Le banquet a aussi coûté très cher. Étant donné qu’une soixantaine de personnes étaient présentes, il a fallu environ 3 000 yuans. Heureusement, tous les participants ont donné de l’argent en cadeau, de sorte que le marié s’est retrouvé avec un excédent de 800 yuans. Cependant, comme le savoir-vivre exige la réciprocité, ce surplus n’a été que temporaire, puisque lors d’autres mariages ou lorsqu’un ami a pendu la crémaillère de sa nouvelle maison, M. Fang a dû donner à ces personnes une somme d’argent supérieure à ce qu’il avait reçu d’elles lors de son mariage.

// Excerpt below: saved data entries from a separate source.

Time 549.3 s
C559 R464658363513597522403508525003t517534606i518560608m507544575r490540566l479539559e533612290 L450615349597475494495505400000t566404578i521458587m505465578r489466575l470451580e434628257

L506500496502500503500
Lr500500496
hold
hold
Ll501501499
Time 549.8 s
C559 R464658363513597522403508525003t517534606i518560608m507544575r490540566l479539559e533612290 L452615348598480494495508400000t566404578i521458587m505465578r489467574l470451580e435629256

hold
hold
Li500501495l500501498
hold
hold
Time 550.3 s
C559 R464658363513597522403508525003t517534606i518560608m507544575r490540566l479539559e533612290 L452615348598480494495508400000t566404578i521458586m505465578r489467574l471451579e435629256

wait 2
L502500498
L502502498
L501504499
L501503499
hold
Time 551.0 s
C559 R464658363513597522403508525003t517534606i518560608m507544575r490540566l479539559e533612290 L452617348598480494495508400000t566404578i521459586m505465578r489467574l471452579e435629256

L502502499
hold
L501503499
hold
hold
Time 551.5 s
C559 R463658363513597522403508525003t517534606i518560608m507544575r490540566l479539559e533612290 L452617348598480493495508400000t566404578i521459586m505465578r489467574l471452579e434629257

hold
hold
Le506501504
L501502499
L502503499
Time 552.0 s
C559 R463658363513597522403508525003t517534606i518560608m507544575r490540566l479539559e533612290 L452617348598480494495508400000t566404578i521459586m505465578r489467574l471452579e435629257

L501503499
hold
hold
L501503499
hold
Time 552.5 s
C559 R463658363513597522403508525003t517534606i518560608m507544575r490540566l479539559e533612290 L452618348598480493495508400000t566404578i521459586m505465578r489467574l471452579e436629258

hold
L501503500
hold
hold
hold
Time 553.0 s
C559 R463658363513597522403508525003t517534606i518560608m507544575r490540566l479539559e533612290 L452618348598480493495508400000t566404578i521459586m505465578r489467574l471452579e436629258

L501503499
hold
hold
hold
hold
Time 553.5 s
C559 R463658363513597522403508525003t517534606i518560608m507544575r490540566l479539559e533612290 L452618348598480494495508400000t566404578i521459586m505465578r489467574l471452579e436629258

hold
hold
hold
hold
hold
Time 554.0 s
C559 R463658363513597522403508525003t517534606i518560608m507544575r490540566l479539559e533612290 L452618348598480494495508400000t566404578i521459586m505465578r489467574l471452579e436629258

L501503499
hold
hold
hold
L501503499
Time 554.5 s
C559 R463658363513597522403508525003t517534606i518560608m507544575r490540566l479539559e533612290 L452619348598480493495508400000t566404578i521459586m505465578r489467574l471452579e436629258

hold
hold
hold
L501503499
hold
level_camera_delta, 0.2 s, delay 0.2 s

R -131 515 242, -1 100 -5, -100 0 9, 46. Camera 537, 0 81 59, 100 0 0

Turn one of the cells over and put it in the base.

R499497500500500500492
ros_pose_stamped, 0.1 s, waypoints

Les lourdes dettes du lendemain

Pour ce mariage, les parents de M. Fang ont dépensé plus de 30 000 yuans. C’est une grosse somme d’argent pour une famille qui vit principalement de la terre. En effet, cette famille cultive 12 mu (1 mu = 1/15 ha) de terre qui lui rapportent un revenu net annuel d’environ 6 000 yuans. De plus, pour arrondir ses fins de mois, lorsqu’il n’y a pas beaucoup de travaux dans les champs, le père travaille dans un chantier de construction. À la rigueur, son salaire aurait pu supporter cette dépense, mais comme sa fille cadette est lycéenne et que ses études requièrent une grande partie du revenu familial, cette famille est maintenant endettée jusqu’au cou : environ 15 000 yuans!

Le père du marié travaille dur. Ainsi, alors qu’il n’a que 52 ans, on lui en donnerait 60. De plus, il souffre de divers troubles de santé, de sorte que les médecins lui ont conseillé à maintes reprises de prendre du repos. Toutefois, il ne les a jamais écoutés, parce qu’il veut gagner toujours plus d’argent pour rembourser ses dettes. Tous les jours (sauf la fête du Printemps), il part donc travailler à 7 h et rentre à la maison vers 19 h. En plus de s’occuper de cultiver la terre, sa femme travaille dans une usine et gagne un salaire mensuel de 600 à 800 yuans. N’eût été de cette cérémonie de mariage fastueuse, cette famille posséderait sans doute une somme d’argent assez rondelette à la banque et n’aurait probablement pas à travailler si dur tous les jours.

On raconte dans le village que le marié et ses parents ne voulaient pas dépenser autant lors de ce mariage, mais que la jeune femme aurait exigé une cérémonie luxueuse et des cadeaux de grand prix. La raison qu’elle aurait donnée: « On ne se marie qu’une seule fois. » Toutefois, il faut dire que la famille Fang ne voulait pas non plus perdre la face, parce que beaucoup de villageois allaient venir admirer la maison et évaluer le degré de raffinement de la cérémonie. De plus, les autres villageois ne célèbrent-ils pas les mariages dans un tel grand luxe?

En réalité, le mariage des garçons est maintenant une lourde charge pour les familles de Baishibu. En effet, si un garçon n’a pas réussi à entrer à l’université, ses parents doivent commencer à accumuler de l’argent pour son mariage dès le jour où il quitte l’école. D’année en année, les frais qui entourent une telle cérémonie sont toujours de plus en plus élevés.

Entre vous et moi, ne vaudrait-il pas mieux mener continuellement une vie relativement aisée plutôt que de dépenser tout son argent lors d’une seule journée de luxe extravagant?